Earned media — coverage you don't pay for — is one of the highest-trust forms of marketing a nonprofit can get, and it costs nothing but effort. The formula: find a genuinely newsworthy angle, write a tight press release, build real relationships with local reporters, pitch the right person directly, leverage your milestones, and keep a story bank ready so you can move the moment news breaks.

Finding newsworthy angles

The single biggest reason nonprofit pitches get ignored: they're not news. "We do great work" is not a story — it's an ad. Reporters cover what's new, timely, local, surprising, or deeply human. Your job is to find the angle in your work that fits one of those.

The press release

A press release isn't magic — it's a document that makes a reporter's job easy. Keep it to one page, lead with the actual news in the first sentence, and write it so a busy journalist could lift quotes and facts straight into a story.

ElementWhat goes here
HeadlineThe news, plainly stated — not your slogan.
First paragraphWho, what, when, where, why — the whole story in case they read no further.
QuoteA real, usable quote from your leader or a beneficiary (with permission).
Facts & contextThe numbers and background that make it credible.
Boilerplate & contactOne line on your org, plus a name, email, and phone they can reach today.

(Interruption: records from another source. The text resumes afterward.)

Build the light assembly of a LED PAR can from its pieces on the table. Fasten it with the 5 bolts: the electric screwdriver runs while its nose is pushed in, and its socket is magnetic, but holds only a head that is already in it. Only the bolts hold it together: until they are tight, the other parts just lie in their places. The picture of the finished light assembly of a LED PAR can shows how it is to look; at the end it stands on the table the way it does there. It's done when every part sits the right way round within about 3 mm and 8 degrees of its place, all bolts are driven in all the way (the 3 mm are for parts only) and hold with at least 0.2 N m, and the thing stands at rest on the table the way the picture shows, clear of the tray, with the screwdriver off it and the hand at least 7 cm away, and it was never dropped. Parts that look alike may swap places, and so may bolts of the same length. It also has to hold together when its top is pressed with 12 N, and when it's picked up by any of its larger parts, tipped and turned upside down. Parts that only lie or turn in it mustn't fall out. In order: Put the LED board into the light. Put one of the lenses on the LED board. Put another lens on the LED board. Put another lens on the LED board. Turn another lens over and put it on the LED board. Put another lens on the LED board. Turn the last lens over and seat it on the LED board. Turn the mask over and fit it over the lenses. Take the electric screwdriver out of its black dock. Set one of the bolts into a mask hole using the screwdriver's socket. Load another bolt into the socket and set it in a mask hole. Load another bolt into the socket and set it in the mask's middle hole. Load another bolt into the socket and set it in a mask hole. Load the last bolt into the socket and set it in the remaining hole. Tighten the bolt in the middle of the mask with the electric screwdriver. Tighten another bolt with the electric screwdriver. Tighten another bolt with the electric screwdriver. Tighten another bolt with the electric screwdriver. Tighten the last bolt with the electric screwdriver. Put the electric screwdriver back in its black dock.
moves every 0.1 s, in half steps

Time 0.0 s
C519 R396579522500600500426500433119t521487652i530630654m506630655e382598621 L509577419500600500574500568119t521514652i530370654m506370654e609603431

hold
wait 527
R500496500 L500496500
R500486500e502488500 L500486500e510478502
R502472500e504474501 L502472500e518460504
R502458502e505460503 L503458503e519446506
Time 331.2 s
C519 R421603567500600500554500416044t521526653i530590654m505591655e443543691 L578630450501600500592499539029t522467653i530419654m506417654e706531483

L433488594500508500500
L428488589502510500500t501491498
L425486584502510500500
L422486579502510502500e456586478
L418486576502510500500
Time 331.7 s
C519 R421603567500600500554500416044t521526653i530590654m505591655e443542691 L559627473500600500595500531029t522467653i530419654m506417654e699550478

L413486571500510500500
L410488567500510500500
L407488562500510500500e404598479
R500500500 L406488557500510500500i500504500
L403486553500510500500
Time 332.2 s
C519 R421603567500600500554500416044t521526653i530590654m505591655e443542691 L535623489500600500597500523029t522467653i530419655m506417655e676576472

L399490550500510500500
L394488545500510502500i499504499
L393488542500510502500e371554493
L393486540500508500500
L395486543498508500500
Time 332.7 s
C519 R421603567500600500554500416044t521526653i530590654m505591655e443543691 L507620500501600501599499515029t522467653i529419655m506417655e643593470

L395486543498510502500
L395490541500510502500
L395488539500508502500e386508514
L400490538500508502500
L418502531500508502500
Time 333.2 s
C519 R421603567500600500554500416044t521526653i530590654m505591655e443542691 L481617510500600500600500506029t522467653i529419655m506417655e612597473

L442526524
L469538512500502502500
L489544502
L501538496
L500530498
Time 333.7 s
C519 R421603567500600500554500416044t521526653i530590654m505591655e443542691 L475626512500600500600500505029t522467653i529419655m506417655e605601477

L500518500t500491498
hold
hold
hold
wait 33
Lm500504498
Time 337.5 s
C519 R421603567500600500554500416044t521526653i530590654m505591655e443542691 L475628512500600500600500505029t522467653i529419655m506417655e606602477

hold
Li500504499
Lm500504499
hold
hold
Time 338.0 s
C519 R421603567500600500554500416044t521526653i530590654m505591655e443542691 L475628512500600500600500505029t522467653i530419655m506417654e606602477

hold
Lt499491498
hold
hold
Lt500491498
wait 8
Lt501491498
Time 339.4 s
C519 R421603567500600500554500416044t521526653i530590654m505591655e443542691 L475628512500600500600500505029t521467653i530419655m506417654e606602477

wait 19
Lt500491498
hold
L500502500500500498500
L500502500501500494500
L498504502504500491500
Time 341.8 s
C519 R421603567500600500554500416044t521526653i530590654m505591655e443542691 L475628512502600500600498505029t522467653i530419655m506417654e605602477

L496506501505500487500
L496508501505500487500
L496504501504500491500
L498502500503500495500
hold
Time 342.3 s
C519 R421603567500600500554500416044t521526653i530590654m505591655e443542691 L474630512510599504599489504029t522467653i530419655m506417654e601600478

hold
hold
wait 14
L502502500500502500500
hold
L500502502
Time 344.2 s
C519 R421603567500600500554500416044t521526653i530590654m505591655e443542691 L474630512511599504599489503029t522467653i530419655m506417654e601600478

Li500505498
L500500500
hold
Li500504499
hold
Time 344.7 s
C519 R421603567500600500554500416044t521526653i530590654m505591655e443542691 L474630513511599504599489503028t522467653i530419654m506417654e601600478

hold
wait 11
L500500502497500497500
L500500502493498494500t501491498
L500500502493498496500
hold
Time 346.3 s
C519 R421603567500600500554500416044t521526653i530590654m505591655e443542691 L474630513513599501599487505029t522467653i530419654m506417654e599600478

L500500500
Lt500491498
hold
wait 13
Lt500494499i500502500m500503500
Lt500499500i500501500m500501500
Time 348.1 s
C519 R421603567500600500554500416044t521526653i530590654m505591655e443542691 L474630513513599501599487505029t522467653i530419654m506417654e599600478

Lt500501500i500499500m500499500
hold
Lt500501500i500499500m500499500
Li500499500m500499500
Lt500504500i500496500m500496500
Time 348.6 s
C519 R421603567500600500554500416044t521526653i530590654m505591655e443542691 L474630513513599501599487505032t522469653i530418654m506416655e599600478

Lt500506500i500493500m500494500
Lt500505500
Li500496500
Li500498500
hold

Building reporter relationships

Coverage flows from relationships, not blasts. Local journalists are people with a beat, a deadline, and an inbox full of pitches. Stand out by being useful before you need them: follow the reporters who cover nonprofits, community, education, or your specific cause; read their work; share and thank them when they publish something good; and offer yourself as a reliable local source — even when you have nothing to pitch.

When you do pitch, you're already a familiar name, not a stranger. That's the whole game.

Be the source they keep

A reporter who knows you'll answer the phone, give a straight quote, and connect them to real people will come back to you again and again. One genuine relationship with a local journalist is worth more than a hundred press releases.

Pitching local media

For most small nonprofits, local media is the realistic, high-value target — and it's where you can actually win. Skip the mass email. Send a short, personalized pitch to the specific reporter whose beat fits your angle.

  1. Lead with the angle Two sentences: the news and why their audience cares. Reporters decide in seconds.
  2. Show you know their work Reference a recent piece. It proves you're pitching them, not spamming a list.
  3. Make it easy Offer the interview, the photos, the person to talk to. Remove every obstacle.
  4. Respect the deadline and follow up once One polite nudge, then move on. Persistence, not pestering.
Coverage that keeps giving

A press hit fades. A funding base doesn't.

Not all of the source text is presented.